Quant à Moyo, les solutions de libre marché qu’elle préconise sont dans la pratique plutôt des solutions de long terme. Cinq ans ne seront peut être pas suffisants pour mettre en place ses solutions qui en plus nécessitent un cadre adéquat pour que l’échange soit propice au développement (hypothèses de la concurrence parfaite, bonne gouvernance). En outre, arrêter l’aide pour que les africains cherchent à se financer eux même comme le pense Moyo est, pour l’économiste Paul Collier une idée séduisante mais trop optimiste en ce que « ça exagère les opportunités de financement alternatifs des pays africains et sous-estime les difficultés auxquelles les sociétés africaines font face.

Enfin, on peut se demander si on peut dire avec certitude que l’aide au développement est défavorable à la croissance ? Sur la figure ci-contre, le PIB/h des pays aidés est représenté par la courbe en rouge.
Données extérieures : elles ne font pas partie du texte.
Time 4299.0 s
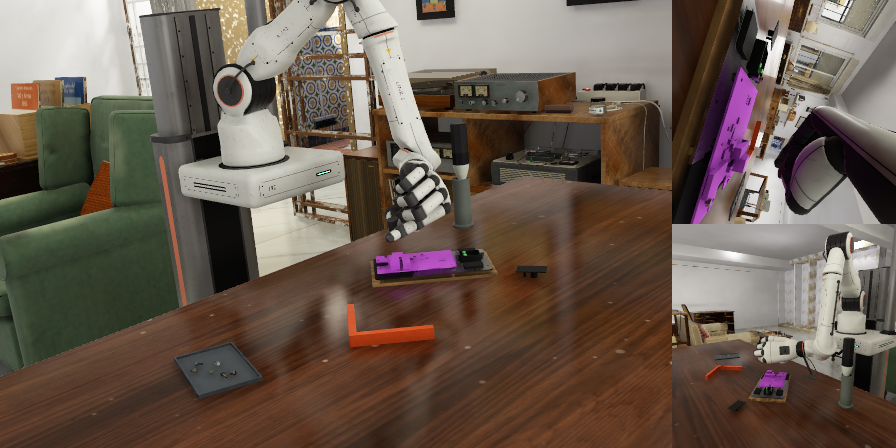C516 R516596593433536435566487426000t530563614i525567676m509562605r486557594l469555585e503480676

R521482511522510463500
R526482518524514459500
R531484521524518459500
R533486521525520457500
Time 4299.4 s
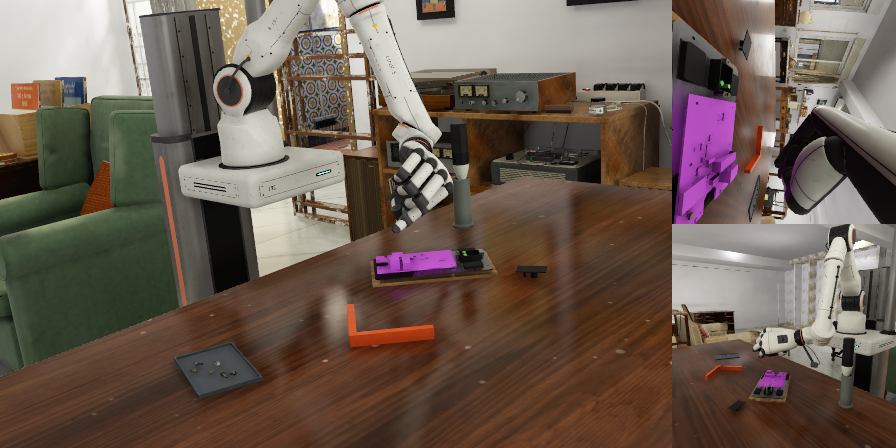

Savons-nous ce qui se serait passé sans les programmes d’aide enclenchés dans les années 60 ? Aurions-nous décollé vers la courbe verte comme le pense Easterly et Moyo ? Aurions-nous régressé en dessous de la courbe jaune ? Nous ne saurons peut être jamais ; il est difficile de simuler une expérience à l’échelle des pays et il n’y a qu’une seule Afrique !


CE QUI COMPTE N’EST PAS « LA GRANDE QUESTION » MACROECONOMIQUE

Sachs, souvent désigné en « rêveur pragmatique » ne croit pas que l’augmentation de l’aide est la panacée à tous les maux. Il a clairement souligné la nécessité d'une approche non simplificatrice et unique sur le développement des pays les moins avancés ; et dans cette approche, la responsabilité des pays étrangers ne peut qu’augmenter par rapport aux solutions basées sur l’aide et non diminuer. Il propose des méthodes concrètes d’éradication de la pauvreté comme, par exemple, le financement de l’agriculture grâce à l’aide au développement (avec de meilleures semences , une irrigation améliorée et l’utilisation d’engrais, les cultures en Afrique et en d'autres endroits peuvent augmenter de 1 tonne / hectare à 3-5 tonnes/hectare). Il préconise également, sur le plan financier, les politiques de microcrédit et, sur le plan de la santé, la distribution gratuite de moustiquaires qui font souvent défaut dans les régions pauvres. L'impact économique du paludisme a été estimé en Afrique à 12 milliards $/an. Sachs estime que le paludisme peut être éradiqué avec 3milliards$/an ce qui montre que l’aide pour les projets contre le paludisme est un investissement économiquement justifié.

Comme pour le cas du paludisme, il y a beaucoup de problèmes liés au développement qui ne peuvent se résoudre actuellement avec l’aide. De fait il vaudrait mieux se focaliser sur l’efficacité des différentes politiques faisant intervenir l’aide que de débattre si dans l’absolu l’aide est bonne ou si elle ne l’est pas. C’est exactement ce que font Abhijit Banerjee et Esther Duflo du Jameel Poverty Action Lab auteurs de Repenser la pauvreté. Ils ont fait des expériences en situation réelle sur des sujets microéconomiques simples et ont pu montrer que les formes d’interventions suivantes que peut prendre l'aide au développement sont très efficaces:
- les subventions accordées aux parents et exclusivement réservées à l'éducation des enfants et à leurs soins de santé,
- Les subventions des uniformes scolaires et des manuels
- l'enseignement correctif des adultes analphabètes afin qu’ils sachent lire et écrire
- Les subventions des médicaments vermifuges, vitamines et suppléments nutritionnels
- Les programmes de vaccination et de prévention du VIH/SIDA
- Les subventions des pulvérisateurs contre le paludisme et des moustiquaires
- L’approvisionnement en engrais adaptés
- L’ approvisionnement en eau potable

Tout compte fait, la question de l’aide au développement n’est pas une question de souveraineté mais bien une question économique qui doit répondre à des exigences d’efficacité. L’aide existe encore mais elle a changé vers une autre forme prenant en compte de plus en plus les recommandations venant d’évidences microéconomiques des différentes sous-questions du développement. Nous devrions donc parler d’aides au pluriel et examiner leurs utilités séparément. Néanmoins, nous devrons reconnaitre qu’à long-terme, l’Afrique devra trouver dans ses propres fonds, les moyens pour maintenir sa croissance.